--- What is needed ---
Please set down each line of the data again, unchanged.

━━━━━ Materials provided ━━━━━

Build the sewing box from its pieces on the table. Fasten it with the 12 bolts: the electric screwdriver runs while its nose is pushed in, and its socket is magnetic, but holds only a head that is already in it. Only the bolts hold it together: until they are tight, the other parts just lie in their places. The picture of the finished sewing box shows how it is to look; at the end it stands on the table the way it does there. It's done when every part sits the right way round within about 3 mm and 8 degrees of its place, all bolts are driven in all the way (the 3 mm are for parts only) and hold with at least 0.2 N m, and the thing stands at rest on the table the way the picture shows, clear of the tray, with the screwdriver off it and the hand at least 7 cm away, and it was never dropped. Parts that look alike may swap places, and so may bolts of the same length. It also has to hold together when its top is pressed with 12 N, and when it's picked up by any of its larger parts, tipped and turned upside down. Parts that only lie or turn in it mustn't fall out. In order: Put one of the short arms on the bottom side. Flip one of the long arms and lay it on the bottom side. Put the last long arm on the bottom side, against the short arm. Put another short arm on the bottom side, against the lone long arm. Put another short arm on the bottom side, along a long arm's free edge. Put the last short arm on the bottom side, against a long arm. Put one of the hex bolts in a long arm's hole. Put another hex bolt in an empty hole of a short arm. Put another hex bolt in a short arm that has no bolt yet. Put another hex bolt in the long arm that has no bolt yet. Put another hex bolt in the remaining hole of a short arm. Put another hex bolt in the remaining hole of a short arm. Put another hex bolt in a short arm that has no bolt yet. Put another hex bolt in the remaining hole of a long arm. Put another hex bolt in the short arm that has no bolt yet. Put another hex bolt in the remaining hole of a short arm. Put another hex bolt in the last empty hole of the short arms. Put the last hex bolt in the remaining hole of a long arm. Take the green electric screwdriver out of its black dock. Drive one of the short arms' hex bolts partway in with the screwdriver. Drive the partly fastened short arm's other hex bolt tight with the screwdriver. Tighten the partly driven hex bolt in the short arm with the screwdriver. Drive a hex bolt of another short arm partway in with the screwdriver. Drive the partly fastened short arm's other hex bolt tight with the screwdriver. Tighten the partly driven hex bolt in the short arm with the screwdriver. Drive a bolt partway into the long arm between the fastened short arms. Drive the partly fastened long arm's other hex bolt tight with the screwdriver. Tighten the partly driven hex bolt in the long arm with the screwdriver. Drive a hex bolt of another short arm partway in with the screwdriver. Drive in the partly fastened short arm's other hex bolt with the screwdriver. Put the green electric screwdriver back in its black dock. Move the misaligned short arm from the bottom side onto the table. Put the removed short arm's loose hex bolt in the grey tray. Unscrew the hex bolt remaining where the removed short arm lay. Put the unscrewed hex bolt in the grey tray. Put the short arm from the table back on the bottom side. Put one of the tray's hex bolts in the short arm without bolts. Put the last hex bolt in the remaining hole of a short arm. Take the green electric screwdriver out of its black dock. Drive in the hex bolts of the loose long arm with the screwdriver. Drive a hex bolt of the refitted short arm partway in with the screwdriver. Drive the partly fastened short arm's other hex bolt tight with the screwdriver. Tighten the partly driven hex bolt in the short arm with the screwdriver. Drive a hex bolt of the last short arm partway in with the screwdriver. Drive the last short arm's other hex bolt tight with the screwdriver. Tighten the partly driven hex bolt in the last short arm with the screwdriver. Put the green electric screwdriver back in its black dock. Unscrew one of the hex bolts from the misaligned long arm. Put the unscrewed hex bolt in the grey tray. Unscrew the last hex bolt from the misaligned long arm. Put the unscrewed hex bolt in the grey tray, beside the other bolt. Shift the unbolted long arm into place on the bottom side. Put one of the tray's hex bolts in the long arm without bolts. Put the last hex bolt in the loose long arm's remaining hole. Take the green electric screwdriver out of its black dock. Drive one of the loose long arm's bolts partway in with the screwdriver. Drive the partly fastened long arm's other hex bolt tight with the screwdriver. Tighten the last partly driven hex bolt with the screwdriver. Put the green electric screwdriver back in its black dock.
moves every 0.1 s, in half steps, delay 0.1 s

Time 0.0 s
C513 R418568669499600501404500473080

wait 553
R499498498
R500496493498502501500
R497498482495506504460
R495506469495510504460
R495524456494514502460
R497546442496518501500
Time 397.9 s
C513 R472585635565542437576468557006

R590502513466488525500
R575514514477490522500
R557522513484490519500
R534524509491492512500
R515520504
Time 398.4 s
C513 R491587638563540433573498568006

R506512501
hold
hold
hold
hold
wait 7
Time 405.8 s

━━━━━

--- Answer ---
Build the sewing box from its pieces on the table. Fasten it with the 12 bolts: the electric screwdriver runs while its nose is pushed in, and its socket is magnetic, but holds only a head that is already in it. Only the bolts hold it together: until they are tight, the other parts just lie in their places. The picture of the finished sewing box shows how it is to look; at the end it stands on the table the way it does there. It's done when every part sits the right way round within about 3 mm and 8 degrees of its place, all bolts are driven in all the way (the 3 mm are for parts only) and hold with at least 0.2 N m, and the thing stands at rest on the table the way the picture shows, clear of the tray, with the screwdriver off it and the hand at least 7 cm away, and it was never dropped. Parts that look alike may swap places, and so may bolts of the same length. It also has to hold together when its top is pressed with 12 N, and when it's picked up by any of its larger parts, tipped and turned upside down. Parts that only lie or turn in it mustn't fall out. In order: Put one of the short arms on the bottom side. Flip one of the long arms and lay it on the bottom side. Put the last long arm on the bottom side, against the short arm. Put another short arm on the bottom side, against the lone long arm. Put another short arm on the bottom side, along a long arm's free edge. Put the last short arm on the bottom side, against a long arm. Put one of the hex bolts in a long arm's hole. Put another hex bolt in an empty hole of a short arm. Put another hex bolt in a short arm that has no bolt yet. Put another hex bolt in the long arm that has no bolt yet. Put another hex bolt in the remaining hole of a short arm. Put another hex bolt in the remaining hole of a short arm. Put another hex bolt in a short arm that has no bolt yet. Put another hex bolt in the remaining hole of a long arm. Put another hex bolt in the short arm that has no bolt yet. Put another hex bolt in the remaining hole of a short arm. Put another hex bolt in the last empty hole of the short arms. Put the last hex bolt in the remaining hole of a long arm. Take the green electric screwdriver out of its black dock. Drive one of the short arms' hex bolts partway in with the screwdriver. Drive the partly fastened short arm's other hex bolt tight with the screwdriver. Tighten the partly driven hex bolt in the short arm with the screwdriver. Drive a hex bolt of another short arm partway in with the screwdriver. Drive the partly fastened short arm's other hex bolt tight with the screwdriver. Tighten the partly driven hex bolt in the short arm with the screwdriver. Drive a bolt partway into the long arm between the fastened short arms. Drive the partly fastened long arm's other hex bolt tight with the screwdriver. Tighten the partly driven hex bolt in the long arm with the screwdriver. Drive a hex bolt of another short arm partway in with the screwdriver. Drive in the partly fastened short arm's other hex bolt with the screwdriver. Put the green electric screwdriver back in its black dock. Move the misaligned short arm from the bottom side onto the table. Put the removed short arm's loose hex bolt in the grey tray. Unscrew the hex bolt remaining where the removed short arm lay. Put the unscrewed hex bolt in the grey tray. Put the short arm from the table back on the bottom side. Put one of the tray's hex bolts in the short arm without bolts. Put the last hex bolt in the remaining hole of a short arm. Take the green electric screwdriver out of its black dock. Drive in the hex bolts of the loose long arm with the screwdriver. Drive a hex bolt of the refitted short arm partway in with the screwdriver. Drive the partly fastened short arm's other hex bolt tight with the screwdriver. Tighten the partly driven hex bolt in the short arm with the screwdriver. Drive a hex bolt of the last short arm partway in with the screwdriver. Drive the last short arm's other hex bolt tight with the screwdriver. Tighten the partly driven hex bolt in the last short arm with the screwdriver. Put the green electric screwdriver back in its black dock. Unscrew one of the hex bolts from the misaligned long arm. Put the unscrewed hex bolt in the grey tray. Unscrew the last hex bolt from the misaligned long arm. Put the unscrewed hex bolt in the grey tray, beside the other bolt. Shift the unbolted long arm into place on the bottom side. Put one of the tray's hex bolts in the long arm without bolts. Put the last hex bolt in the loose long arm's remaining hole. Take the green electric screwdriver out of its black dock. Drive one of the loose long arm's bolts partway in with the screwdriver. Drive the partly fastened long arm's other hex bolt tight with the screwdriver. Tighten the last partly driven hex bolt with the screwdriver. Put the green electric screwdriver back in its black dock.
moves every 0.1 s, in half steps, delay 0.1 s

Time 0.0 s
C513 R418568669499600501404500473080

wait 553
R499498498
R500496493498502501500
R497498482495506504460
R495506469495510504460
R495524456494514502460
R497546442496518501500
Time 397.9 s
C513 R472585635565542437576468557006

R590502513466488525500
R575514514477490522500
R557522513484490519500
R534524509491492512500
R515520504
Time 398.4 s
C513 R491587638563540433573498568006

R506512501
hold
hold
hold
hold
wait 7
Time 405.8 s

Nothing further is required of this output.